Consideration of letters received.
Mr Stansfield accepts that this item should come out of the bill. The item is worth £62.
Waiting time at Court.
Again Mr Stansfield accepts that this should come out of the bill. That is in the sum of £240.
Bundles.
This is item 20 in the schedule. There is an objection to the time spent on preparing the bundle for today’s hearing. As the recipient and the principal beneficiary of the bundle, I have to say that there is nothing that increases the work of a judge more in an application of this kind than the absence of a proper hearing bundle. I reject the suggestion that the assistant solicitor was not entitled to spend 2 hours and 54 minutes preparing the bundle for the application this morning. Of course, at the time that that bundle was prepared it was not known that the application would effectively be conceded.
Counsel’s fees.
There is an objection to the extent of Mr Stansfield’s fees. He deals with that by pointing to the fact that, in accordance with my order, he had to prepare a skeleton argument by Monday, which effectively meant his being briefed towards the end of last week, and preparing the skeleton at that time. It seems to me that that is entirely right. It may well be that it was the preparation and presentation of his skeleton that was one of the factors in the Defendant’s decision not to contest the application. It therefore seems to me, particularly given that Mr Stansfield will also have been present at Court for a large part of this morning, that it would be quite wrong to make any reduction in relation to his fees.
Attendance by solicitors.
The point is made by the Defendant that it is unreasonable for both the partner and the assistant solicitor representing the Claimant to be in attendance today. I think that that opposition is probably right. It seems to me that, with the benefit of Mr Stansfield’s attendance, it was unnecessary for both solicitors to be here. Therefore, there should be a reduction to reflect that point, and I make a reduction of £240 to reflect Ms Roberts’ attendance.
Taxi fares.
This is an item which Mr Stansfield concedes in the sum of £16.
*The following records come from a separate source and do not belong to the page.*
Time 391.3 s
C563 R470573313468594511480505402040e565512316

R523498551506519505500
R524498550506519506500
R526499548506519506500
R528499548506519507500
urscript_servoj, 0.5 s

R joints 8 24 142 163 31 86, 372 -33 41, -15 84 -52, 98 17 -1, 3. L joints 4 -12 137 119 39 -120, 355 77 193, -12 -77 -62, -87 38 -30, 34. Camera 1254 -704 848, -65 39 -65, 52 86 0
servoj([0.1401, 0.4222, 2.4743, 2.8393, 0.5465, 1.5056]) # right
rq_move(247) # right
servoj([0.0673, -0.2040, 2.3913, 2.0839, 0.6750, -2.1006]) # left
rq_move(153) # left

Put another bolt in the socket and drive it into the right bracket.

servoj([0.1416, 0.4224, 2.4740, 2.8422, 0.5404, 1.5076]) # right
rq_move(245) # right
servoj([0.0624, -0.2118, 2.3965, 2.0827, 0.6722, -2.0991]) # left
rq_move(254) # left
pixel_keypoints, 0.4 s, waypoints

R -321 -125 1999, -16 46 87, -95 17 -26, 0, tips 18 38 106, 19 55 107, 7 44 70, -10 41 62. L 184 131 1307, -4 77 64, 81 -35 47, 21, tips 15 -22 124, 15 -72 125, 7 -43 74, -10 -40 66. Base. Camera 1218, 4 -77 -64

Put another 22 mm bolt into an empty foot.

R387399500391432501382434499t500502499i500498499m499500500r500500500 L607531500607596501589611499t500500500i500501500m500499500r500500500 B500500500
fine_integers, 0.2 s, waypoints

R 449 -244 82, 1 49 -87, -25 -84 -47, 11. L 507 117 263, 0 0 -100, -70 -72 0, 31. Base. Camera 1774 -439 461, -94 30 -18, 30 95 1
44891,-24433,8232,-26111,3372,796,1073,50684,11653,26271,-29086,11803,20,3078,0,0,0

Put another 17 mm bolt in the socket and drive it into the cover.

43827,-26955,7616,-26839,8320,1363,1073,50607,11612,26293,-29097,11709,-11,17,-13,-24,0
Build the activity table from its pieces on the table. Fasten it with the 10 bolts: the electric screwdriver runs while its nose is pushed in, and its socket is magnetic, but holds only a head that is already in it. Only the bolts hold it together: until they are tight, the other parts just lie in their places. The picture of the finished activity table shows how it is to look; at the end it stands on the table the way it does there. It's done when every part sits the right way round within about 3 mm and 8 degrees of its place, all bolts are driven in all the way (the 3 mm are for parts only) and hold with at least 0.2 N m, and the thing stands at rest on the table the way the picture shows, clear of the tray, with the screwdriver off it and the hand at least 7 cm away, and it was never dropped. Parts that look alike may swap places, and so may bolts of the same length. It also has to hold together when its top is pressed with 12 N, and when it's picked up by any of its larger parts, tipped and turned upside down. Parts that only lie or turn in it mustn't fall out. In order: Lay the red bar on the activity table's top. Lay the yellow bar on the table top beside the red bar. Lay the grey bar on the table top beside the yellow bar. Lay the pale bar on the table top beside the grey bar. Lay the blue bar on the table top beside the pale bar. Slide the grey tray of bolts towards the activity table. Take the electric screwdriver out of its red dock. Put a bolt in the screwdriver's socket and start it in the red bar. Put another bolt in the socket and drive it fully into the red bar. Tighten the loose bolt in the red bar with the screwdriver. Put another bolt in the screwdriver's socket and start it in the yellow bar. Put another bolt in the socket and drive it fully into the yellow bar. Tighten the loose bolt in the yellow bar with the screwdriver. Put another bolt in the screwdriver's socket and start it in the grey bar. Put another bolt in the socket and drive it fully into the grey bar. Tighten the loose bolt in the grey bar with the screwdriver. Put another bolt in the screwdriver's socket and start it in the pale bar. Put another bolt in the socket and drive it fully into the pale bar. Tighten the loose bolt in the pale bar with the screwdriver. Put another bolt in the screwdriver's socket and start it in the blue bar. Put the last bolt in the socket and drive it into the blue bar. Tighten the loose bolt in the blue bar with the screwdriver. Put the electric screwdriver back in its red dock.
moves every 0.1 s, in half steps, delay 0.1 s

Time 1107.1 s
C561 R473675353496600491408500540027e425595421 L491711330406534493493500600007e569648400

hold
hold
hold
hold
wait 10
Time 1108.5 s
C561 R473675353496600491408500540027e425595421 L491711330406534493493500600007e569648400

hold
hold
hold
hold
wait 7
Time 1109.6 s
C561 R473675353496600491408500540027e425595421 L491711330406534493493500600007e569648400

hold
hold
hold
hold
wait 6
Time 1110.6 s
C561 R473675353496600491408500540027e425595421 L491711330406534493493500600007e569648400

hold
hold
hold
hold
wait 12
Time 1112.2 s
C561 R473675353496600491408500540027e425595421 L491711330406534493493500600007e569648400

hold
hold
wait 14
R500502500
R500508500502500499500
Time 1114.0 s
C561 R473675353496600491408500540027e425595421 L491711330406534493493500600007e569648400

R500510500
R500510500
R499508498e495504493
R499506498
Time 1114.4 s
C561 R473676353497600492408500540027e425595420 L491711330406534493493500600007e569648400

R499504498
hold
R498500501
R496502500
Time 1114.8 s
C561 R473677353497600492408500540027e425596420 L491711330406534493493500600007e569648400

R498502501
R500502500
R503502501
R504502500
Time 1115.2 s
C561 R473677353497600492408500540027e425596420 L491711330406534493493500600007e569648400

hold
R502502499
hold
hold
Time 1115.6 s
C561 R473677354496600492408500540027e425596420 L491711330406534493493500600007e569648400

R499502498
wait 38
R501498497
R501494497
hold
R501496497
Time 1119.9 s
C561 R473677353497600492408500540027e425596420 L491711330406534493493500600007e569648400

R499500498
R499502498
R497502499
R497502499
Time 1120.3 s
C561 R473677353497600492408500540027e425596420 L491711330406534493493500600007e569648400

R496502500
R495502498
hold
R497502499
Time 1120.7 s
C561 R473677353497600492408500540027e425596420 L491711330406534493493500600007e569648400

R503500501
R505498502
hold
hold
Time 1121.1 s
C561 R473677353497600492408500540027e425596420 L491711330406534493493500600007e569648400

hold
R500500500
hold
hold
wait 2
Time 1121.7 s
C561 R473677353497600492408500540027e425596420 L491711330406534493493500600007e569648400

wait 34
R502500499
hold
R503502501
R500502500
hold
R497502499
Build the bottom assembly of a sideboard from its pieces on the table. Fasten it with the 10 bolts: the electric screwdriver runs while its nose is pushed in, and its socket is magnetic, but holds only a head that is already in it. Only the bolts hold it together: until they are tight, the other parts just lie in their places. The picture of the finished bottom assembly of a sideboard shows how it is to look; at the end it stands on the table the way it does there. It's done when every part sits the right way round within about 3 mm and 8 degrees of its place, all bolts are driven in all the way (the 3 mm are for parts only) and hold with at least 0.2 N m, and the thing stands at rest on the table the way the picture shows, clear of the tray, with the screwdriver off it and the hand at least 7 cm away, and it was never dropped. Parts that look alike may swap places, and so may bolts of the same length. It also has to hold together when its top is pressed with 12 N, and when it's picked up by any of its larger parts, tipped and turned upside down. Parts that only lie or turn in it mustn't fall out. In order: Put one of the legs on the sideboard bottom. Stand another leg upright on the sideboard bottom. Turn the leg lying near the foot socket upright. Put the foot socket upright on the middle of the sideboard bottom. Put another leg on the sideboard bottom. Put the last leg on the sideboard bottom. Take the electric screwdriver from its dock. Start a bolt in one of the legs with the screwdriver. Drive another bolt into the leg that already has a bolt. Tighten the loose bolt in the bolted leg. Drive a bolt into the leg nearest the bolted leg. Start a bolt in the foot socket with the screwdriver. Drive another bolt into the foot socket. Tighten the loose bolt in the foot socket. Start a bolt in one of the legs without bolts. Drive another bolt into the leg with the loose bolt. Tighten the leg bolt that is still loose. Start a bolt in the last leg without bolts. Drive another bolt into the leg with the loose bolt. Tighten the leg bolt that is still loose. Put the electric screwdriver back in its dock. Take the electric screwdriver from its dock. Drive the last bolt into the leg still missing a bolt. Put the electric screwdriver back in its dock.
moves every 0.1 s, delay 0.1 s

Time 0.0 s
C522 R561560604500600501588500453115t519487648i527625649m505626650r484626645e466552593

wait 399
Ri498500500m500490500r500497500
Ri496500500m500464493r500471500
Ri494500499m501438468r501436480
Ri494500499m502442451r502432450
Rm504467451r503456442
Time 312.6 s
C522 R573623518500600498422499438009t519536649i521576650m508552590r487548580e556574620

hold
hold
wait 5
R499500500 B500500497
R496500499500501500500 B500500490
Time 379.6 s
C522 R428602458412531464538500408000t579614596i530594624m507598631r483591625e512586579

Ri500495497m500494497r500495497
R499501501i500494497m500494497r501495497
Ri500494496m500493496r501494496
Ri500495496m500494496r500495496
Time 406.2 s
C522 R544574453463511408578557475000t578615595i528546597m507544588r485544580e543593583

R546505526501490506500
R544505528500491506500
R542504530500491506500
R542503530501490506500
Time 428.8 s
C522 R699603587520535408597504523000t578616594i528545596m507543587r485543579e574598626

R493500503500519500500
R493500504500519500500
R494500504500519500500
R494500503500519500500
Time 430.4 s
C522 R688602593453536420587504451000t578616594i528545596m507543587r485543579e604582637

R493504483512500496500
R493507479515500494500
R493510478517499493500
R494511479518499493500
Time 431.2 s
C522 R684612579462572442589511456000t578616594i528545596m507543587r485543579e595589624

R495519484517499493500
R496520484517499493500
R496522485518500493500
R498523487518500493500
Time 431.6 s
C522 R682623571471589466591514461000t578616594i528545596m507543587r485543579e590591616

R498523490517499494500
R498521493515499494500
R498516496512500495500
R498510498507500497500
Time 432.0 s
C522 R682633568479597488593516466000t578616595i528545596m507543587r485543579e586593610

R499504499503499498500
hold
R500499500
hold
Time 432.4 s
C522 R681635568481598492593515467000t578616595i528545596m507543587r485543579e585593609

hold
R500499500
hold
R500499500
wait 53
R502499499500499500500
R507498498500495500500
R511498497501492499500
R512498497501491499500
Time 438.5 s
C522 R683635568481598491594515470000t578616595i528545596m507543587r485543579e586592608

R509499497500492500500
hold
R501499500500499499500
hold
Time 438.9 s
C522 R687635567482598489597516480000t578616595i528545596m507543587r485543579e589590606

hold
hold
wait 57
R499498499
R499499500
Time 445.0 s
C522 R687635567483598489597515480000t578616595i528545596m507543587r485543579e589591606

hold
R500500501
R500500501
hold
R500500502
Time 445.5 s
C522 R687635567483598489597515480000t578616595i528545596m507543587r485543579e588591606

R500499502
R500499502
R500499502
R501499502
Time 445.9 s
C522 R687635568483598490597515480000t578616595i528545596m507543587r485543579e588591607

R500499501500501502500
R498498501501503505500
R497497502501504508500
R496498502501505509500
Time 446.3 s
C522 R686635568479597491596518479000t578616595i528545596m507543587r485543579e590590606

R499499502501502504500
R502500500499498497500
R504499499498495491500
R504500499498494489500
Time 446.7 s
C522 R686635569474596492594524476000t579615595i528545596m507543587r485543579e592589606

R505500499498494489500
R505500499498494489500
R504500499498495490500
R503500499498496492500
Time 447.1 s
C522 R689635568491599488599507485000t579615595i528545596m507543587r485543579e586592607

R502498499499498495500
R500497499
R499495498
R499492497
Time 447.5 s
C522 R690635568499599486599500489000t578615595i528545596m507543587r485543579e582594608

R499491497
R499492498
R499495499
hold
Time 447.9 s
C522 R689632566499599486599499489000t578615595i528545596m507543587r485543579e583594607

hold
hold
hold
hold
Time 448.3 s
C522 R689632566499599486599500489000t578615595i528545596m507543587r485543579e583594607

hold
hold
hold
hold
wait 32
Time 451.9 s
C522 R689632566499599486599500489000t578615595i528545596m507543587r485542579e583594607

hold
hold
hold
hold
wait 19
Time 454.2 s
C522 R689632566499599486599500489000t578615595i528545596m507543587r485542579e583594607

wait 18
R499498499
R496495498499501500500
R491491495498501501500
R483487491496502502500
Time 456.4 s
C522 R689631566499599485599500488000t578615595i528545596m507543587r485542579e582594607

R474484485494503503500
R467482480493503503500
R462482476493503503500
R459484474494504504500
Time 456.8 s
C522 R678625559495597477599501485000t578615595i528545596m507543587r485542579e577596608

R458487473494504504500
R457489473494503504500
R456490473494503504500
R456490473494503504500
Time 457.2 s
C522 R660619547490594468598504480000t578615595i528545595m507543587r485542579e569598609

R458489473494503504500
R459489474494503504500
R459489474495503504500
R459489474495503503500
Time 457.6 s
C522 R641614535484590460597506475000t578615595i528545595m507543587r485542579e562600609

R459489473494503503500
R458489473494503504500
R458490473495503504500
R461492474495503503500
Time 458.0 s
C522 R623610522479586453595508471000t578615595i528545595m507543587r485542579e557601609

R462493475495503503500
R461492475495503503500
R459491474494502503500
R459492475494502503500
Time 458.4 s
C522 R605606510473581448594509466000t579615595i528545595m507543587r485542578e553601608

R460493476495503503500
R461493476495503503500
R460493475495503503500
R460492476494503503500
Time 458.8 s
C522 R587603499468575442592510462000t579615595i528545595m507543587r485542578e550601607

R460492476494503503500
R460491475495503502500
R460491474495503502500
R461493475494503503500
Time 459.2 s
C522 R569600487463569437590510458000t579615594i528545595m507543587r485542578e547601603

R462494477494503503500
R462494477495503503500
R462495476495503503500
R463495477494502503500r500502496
Having made those deductions, therefore, the correct figure for costs is the sum of £11,842.85p. I find that that sum was reasonably incurred and it should form the basis of the Court’s order. I should add that, even if the assessment had been on a standard basis, there was nothing in any of the other items in the schedule put forward by the Defendant’s solicitor which would have led me to conclude that the claims made by the Claimant were too high, or that there were any doubts which would justify a further reduction. In other words, it seems to me that the figure of £11,842.85p is justified even on the standard basis of assessment.
Accordingly:
I give judgment for the Claimant in the sum of £115,436.04p.
I order that that sum be paid by 25 October 2006.
I order that until that sum is paid interest will continue to accrue on the judgment sum at the rate of £34.93 per day.
I order that the Claimant’s costs are assessed in the sum of £11,842.85p and I order that those costs also be paid by the Defendant to the Claimant. I will hear Counsel as to when those costs should be paid.